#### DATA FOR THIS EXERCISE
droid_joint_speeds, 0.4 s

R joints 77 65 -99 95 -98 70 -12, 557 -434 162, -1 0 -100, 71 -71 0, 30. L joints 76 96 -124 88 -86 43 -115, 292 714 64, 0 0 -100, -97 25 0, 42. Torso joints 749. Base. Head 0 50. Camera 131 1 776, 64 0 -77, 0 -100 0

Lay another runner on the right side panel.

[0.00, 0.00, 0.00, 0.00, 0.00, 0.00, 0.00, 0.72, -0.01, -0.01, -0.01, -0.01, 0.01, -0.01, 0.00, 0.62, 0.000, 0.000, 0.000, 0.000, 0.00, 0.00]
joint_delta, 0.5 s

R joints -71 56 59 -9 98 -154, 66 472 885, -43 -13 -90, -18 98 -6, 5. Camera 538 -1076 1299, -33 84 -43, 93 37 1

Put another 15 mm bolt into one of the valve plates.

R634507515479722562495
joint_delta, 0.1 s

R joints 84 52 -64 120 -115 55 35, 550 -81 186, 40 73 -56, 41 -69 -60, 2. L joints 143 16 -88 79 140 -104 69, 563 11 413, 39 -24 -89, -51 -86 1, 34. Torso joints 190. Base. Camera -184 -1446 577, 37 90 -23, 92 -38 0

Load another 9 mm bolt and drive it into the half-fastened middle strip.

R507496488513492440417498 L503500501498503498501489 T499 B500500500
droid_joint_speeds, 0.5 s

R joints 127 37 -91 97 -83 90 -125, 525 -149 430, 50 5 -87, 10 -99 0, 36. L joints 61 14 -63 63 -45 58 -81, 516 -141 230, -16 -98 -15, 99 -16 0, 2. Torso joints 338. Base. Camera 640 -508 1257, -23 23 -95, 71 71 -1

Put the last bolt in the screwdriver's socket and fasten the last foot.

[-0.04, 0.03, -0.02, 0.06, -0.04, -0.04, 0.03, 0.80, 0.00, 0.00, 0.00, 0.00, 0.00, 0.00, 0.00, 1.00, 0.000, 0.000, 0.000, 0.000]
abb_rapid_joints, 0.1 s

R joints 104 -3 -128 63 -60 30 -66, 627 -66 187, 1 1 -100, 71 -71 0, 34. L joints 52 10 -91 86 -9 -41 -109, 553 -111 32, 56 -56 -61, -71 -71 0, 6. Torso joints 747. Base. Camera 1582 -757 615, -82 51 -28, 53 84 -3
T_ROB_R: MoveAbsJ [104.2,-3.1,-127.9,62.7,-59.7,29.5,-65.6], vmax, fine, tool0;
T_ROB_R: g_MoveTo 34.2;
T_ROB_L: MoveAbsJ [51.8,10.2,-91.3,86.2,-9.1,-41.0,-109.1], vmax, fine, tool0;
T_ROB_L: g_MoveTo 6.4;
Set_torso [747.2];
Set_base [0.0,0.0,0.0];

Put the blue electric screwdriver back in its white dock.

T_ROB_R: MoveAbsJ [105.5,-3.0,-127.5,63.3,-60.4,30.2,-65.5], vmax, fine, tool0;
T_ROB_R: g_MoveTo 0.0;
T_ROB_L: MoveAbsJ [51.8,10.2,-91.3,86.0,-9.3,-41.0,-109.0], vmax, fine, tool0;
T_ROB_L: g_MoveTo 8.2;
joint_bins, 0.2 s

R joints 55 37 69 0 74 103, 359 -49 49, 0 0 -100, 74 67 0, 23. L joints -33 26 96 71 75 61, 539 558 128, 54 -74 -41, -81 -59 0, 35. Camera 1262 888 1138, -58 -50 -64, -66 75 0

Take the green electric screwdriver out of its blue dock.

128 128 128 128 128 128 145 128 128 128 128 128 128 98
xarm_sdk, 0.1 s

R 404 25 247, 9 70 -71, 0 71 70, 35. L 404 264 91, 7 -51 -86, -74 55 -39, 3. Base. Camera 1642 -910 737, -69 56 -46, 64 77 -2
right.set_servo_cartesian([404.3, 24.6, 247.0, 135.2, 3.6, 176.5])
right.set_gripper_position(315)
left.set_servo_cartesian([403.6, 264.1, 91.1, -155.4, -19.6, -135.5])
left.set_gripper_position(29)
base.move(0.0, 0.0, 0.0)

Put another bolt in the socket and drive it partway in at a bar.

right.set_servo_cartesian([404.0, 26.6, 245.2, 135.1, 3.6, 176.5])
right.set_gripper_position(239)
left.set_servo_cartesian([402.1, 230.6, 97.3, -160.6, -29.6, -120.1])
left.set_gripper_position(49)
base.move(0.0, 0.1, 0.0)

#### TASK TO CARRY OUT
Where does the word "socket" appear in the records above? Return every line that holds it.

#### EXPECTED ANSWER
Put the last bolt in the screwdriver's socket and fasten the last foot.
Put another bolt in the socket and drive it partway in at a bar.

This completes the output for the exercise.